Poseidon’s curse descended on her like a tide coming in - slow at first, then total. She felt it as desire, which made it worse, because desire cannot be argued with the way fear can. She did not want to want the white bull. She knew the wanting was wrong, knew where it had come from, and she wanted it anyway. She tried to manage it and found she could not. She tried to conceal it and found the concealment was its own torment.
She was the daughter of a god, queen of the most powerful island in the Aegean, and she was brought down to begging.
Daedalus and the Hollow Cow
The man she went to was Daedalus, who had come to Crete from Athens carrying the reputation of the greatest craftsman alive. He had built things for Minos already - mechanisms, decorations, wonders for the palace. He was a practical man who understood problems in terms of their solutions. Pasiphae laid her problem before him plainly.
He was horrified. The story agrees on this: Daedalus did not want the commission. But he was a guest in Minos’s palace, a foreigner in a foreign kingdom, and the queen of that kingdom was standing in front of him asking for help with the authority of a woman who had not come to be refused. He agreed.

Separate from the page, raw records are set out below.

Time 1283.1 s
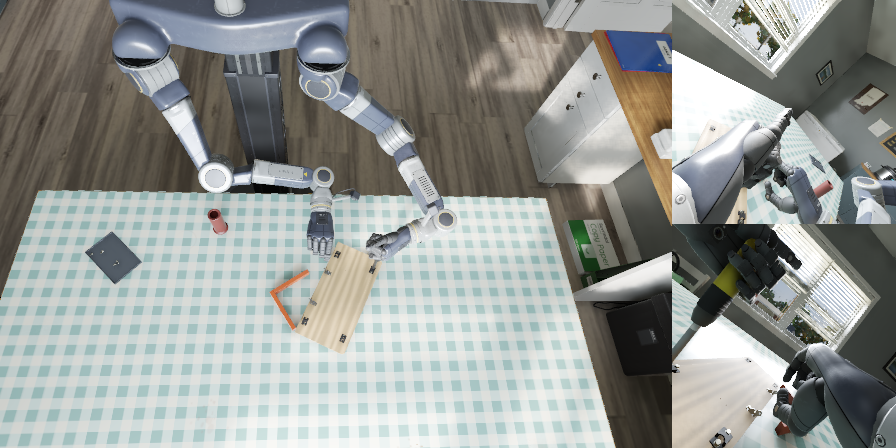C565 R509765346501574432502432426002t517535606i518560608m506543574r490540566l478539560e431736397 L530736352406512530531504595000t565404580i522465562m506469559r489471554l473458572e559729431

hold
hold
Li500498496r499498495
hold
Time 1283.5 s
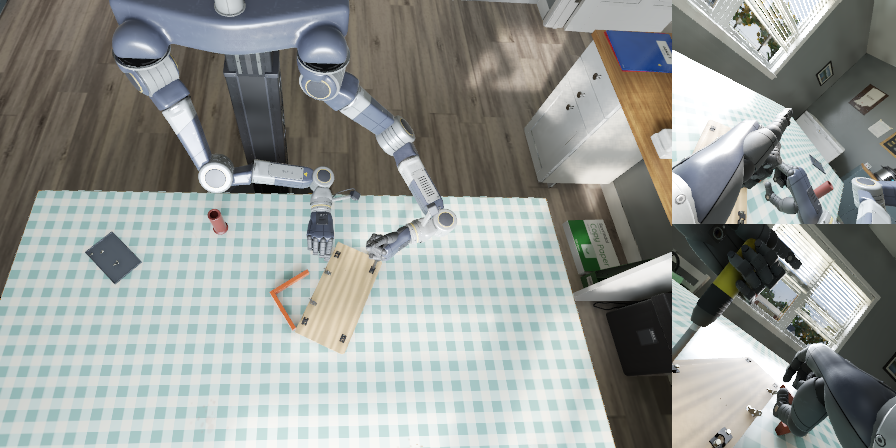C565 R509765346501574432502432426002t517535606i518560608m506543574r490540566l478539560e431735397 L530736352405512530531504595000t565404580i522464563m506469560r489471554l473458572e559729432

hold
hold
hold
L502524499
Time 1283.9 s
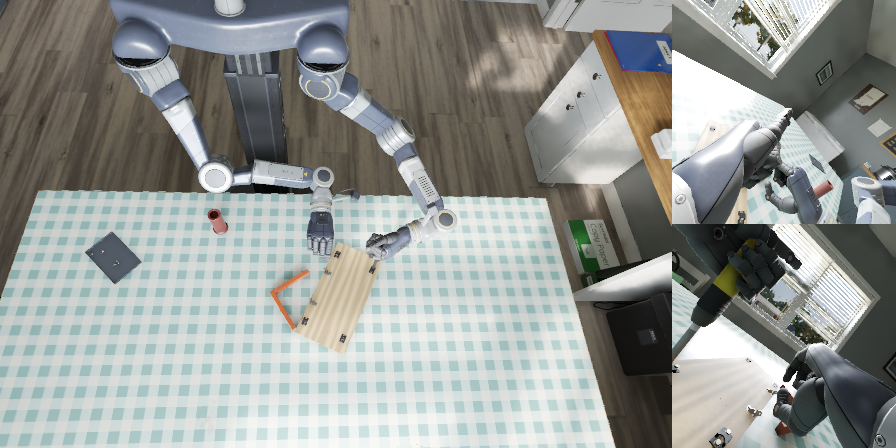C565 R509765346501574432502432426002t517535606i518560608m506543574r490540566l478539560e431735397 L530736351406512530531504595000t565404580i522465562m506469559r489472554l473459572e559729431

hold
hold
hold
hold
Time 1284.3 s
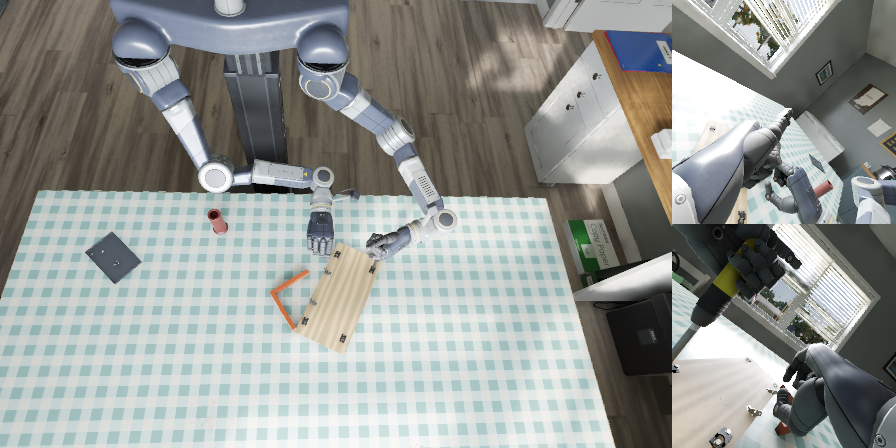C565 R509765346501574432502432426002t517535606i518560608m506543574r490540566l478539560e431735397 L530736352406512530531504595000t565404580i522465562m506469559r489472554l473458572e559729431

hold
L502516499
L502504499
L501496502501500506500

What he built was a cow - hollow, jointed, covered in real hide, mounted on wheels so it could be moved into the meadow where the white bull grazed. The work was precise, as all of Daedalus’s work was precise. Pasiphae climbed inside. The bull came. The device functioned as intended. Later, the wooden cow was taken apart and the parts presumably disposed of, and no one recorded where.
The Birth of the Minotaur
The child that came from this was not human. He had a man’s body and a bull’s head, a bull’s horns, a bull’s brute strength in a frame that could walk upright and climb stairs. He could not speak. He ate meat.

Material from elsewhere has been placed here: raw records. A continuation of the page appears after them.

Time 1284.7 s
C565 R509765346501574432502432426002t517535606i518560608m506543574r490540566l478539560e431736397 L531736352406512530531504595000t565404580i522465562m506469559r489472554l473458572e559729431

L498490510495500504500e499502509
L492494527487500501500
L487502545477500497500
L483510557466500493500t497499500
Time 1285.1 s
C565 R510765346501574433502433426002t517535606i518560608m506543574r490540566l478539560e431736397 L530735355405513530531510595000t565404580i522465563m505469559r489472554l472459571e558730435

Pasiphae bore him and she called him Asterion, the starry one, the same name given to an old king of Crete before Minos. Whether this was grief or defiance or simply what a mother does - name the child regardless of what it is - the myth does not say. She had carried him for nine months under Poseidon’s curse and she named him and then the palace had to decide what to do with him.

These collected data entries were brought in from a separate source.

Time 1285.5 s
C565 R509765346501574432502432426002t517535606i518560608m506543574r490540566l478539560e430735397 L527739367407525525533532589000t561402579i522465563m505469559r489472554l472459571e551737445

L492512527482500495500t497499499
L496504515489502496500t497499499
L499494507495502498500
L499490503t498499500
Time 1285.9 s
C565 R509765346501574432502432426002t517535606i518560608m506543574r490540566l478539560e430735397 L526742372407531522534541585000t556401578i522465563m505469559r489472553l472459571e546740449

Minos could not kill the Minotaur. The creature was royal by blood, whatever else it was, and killing it carried its own prohibitions. He also could not display it. What lived in his palace was the proof that his wife had been cursed, which was proof that he had failed the god, which was proof of everything he had done. The Minotaur had to disappear.
The Labyrinth Beneath Knossos
Minos turned to Daedalus again. The craftsman who had enabled the curse was now commissioned to contain its product. Perhaps that seemed fair to Minos. Perhaps he simply had no one else to ask.
Daedalus built the Labyrinth beneath the palace of Knossos - a structure so intricate in its passages and reversals that no one who entered without guidance could find the center, and no one who found the center could find the way out. Not a dungeon, exactly. Something worse: a place whose architecture itself was the trap. The Minotaur was placed inside it. The entrance was sealed.
Athens had offended Minos - his son Androgeos had died there under circumstances Minos held the Athenians responsible for - and the tribute he extracted was severe: every nine years, seven young men and seven young women, sent to Crete and put into the Labyrinth. The Minotaur waited at the center. None of them came back out.
This continued until Theseus of Athens volunteered to go as one of the tribute youths. He went in, and Minos’s own daughter Ariadne gave him the thread that let him trace his way back through the dark. He found the Minotaur at the heart of the maze - Asterion, the starry one - and killed him there, where no sun reached and no one would see it done. The tribute ended. The Labyrinth stood empty. Somewhere in Crete, if the ruins at Knossos are what some have claimed them to be, the passages still run beneath the earth, turning back on themselves, going nowhere in particular, designed from the start to make sure that whatever entered them stayed lost.